Paru en janvier 2021, le livre de Stéphane Beaud et Gérard Noiriel intitulé Race et sciences sociales 1 a vite fait parler de lui. En dépit de son contenu passablement académique, il eut droit à de vertes remontrances de la part de commentateurs et journalistes de gauche (mais pas tous), et de compliments de la part de médias de droite (mais pas seulement). Sur les réseaux sociaux, S. Beaud et G. Noiriel récoltèrent une telle bordée de noms d’oiseaux que plusieurs de leurs collègues se fendirent d’une tribune dans Le Monde pour leur défense 2. Quel était donc le sujet qui fâchait ? Le livre se présentait comme une étude historique de la montée en puissance, dans la sociologie française, de la grille d’analyse ethnique-raciale comme clé explicative de discriminations constatées. Après un résumé de l’usage variable de la notion de race dans la vie politique française, S. Beaud et G. Noiriel rappelaient la manière dont, en France, le problème du racisme, dans les années 1980, était directement rapporté à l’existence de préjugés contre les immigrés et leurs descendants. L’antiracisme, assumé par la gauche au gouvernement, donnait ainsi lieu à la « marche pour l’égalité » surnommée aussitôt « marche des beurs ». La décennie suivante, la querelle dite des « statistiques ethniques » posait la question des bons et mauvais usages publics de catégories non universelles (origines, langues maternelles, etc.). Partiellement introduits dans des enquêtes sociales, ces indicateurs livraient au regard de tous l’existence d’inégalités profondes liées aux origines des familles, sans en élucider forcément la cause. Un lien sera fait, dans les années 2000, par de nouveaux instruments de mesure (testings et enquêtes de victimation) mettant en évidence des discriminations à l’embauche, au logement et dans les rapports avec l’autorité affectant des personnes d’origine non européennes. Comment ne pas y voir un racisme diffus, persistant et silencieux ? Un « racisme sans racistes », qu’une décennie plus tard, on nommera « systémique » ou « structurel » (encadré ci-dessous).

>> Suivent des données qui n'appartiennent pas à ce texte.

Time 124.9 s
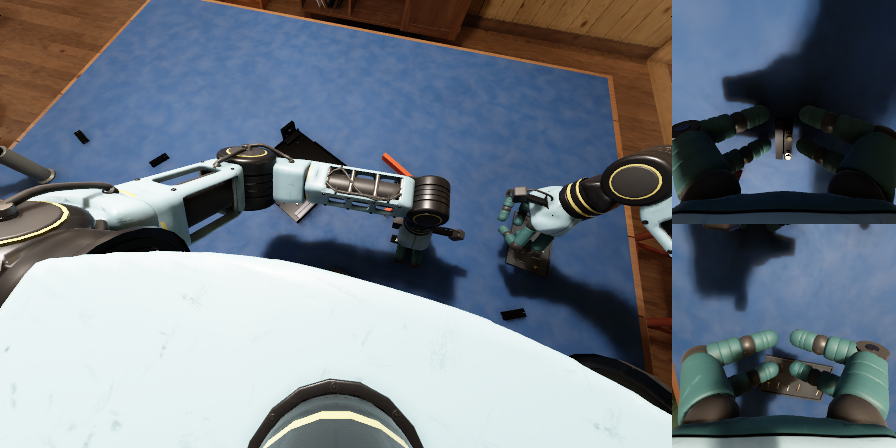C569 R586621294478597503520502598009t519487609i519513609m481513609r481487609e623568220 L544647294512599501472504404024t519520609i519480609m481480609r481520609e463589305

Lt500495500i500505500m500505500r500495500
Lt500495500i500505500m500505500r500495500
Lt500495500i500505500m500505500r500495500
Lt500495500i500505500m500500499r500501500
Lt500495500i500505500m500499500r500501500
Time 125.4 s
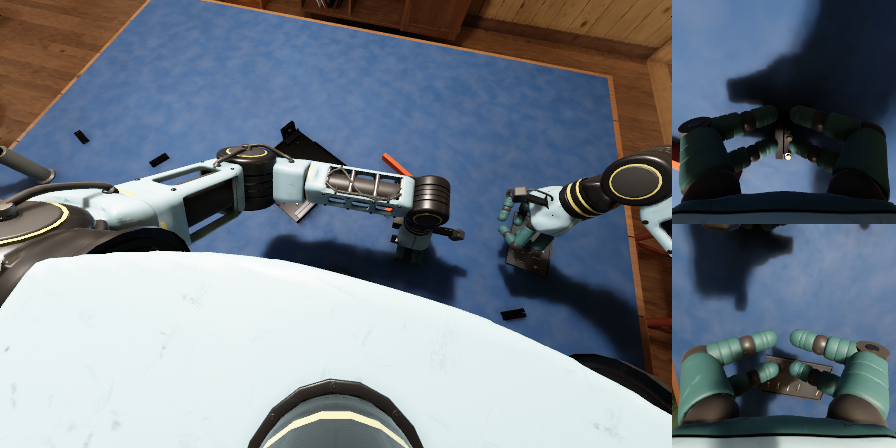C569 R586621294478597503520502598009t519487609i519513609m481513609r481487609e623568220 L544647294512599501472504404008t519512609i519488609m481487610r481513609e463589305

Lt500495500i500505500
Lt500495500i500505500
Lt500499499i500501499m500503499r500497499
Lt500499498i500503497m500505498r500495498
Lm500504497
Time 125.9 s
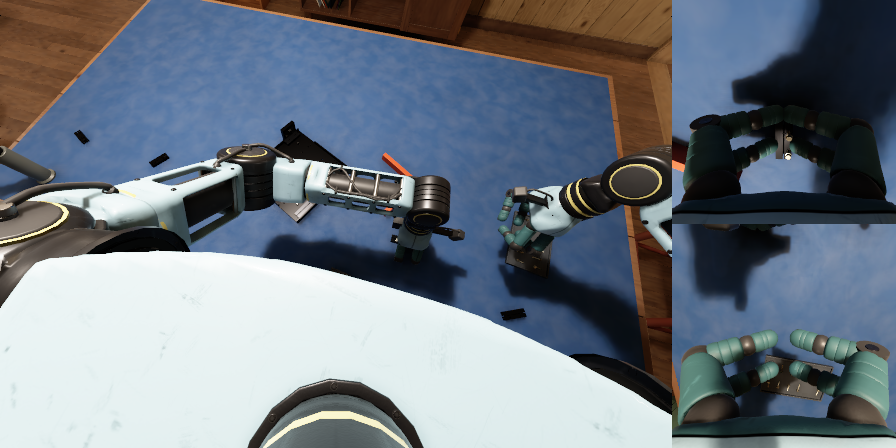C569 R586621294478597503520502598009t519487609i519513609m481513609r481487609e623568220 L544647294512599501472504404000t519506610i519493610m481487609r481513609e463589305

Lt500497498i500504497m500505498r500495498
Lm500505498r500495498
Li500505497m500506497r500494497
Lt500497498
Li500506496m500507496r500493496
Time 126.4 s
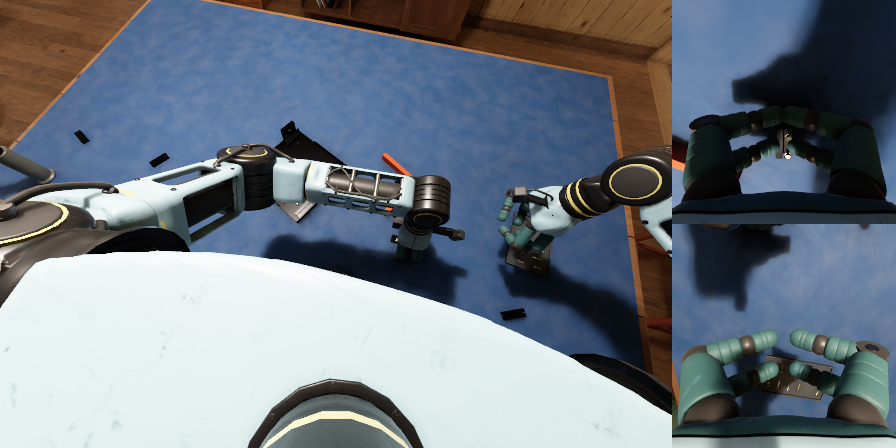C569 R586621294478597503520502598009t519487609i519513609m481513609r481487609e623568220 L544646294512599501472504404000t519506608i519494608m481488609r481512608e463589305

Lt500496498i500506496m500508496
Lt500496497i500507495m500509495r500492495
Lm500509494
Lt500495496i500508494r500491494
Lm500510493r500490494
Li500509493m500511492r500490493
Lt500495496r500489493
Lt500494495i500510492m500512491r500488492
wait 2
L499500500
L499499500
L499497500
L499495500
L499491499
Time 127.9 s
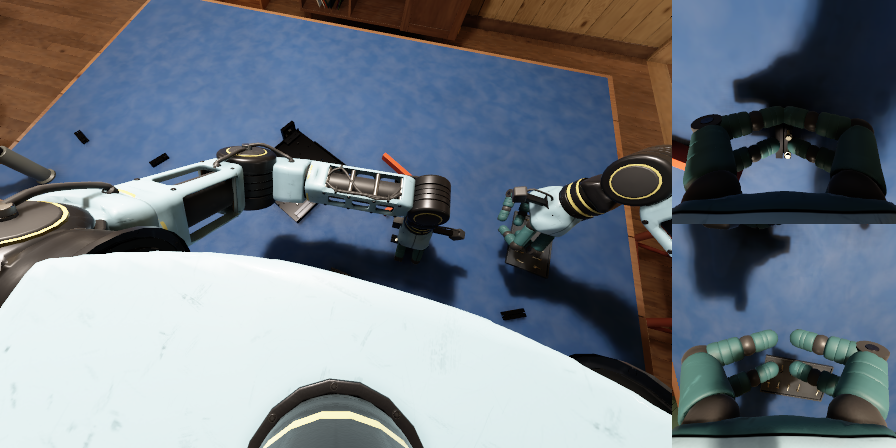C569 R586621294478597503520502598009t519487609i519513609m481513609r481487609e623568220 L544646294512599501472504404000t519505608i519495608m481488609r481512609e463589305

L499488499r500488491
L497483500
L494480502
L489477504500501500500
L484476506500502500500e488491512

Une redéfinition du racisme
C’est sur cet acquis qu’en 2006, Didier et Éric Fassin réunissaient un volume 3 dont la leçon tirait un lien entre les affaires de voile musulman, les émeutes de l’année précédente et la « racialisation de la société française », impulsée aussi bien par la droite xénophobe que par les revendications de certaines minorités. D. Fassin invitait les sociologues à « combler leur retard » et à cesser de « refuser de voir ». Il proposait une redéfinition du racisme comme « constitué par l’expérience de la victime », et suggérait que l’« aveuglement à la race » était une manière de nier des discriminations avérées.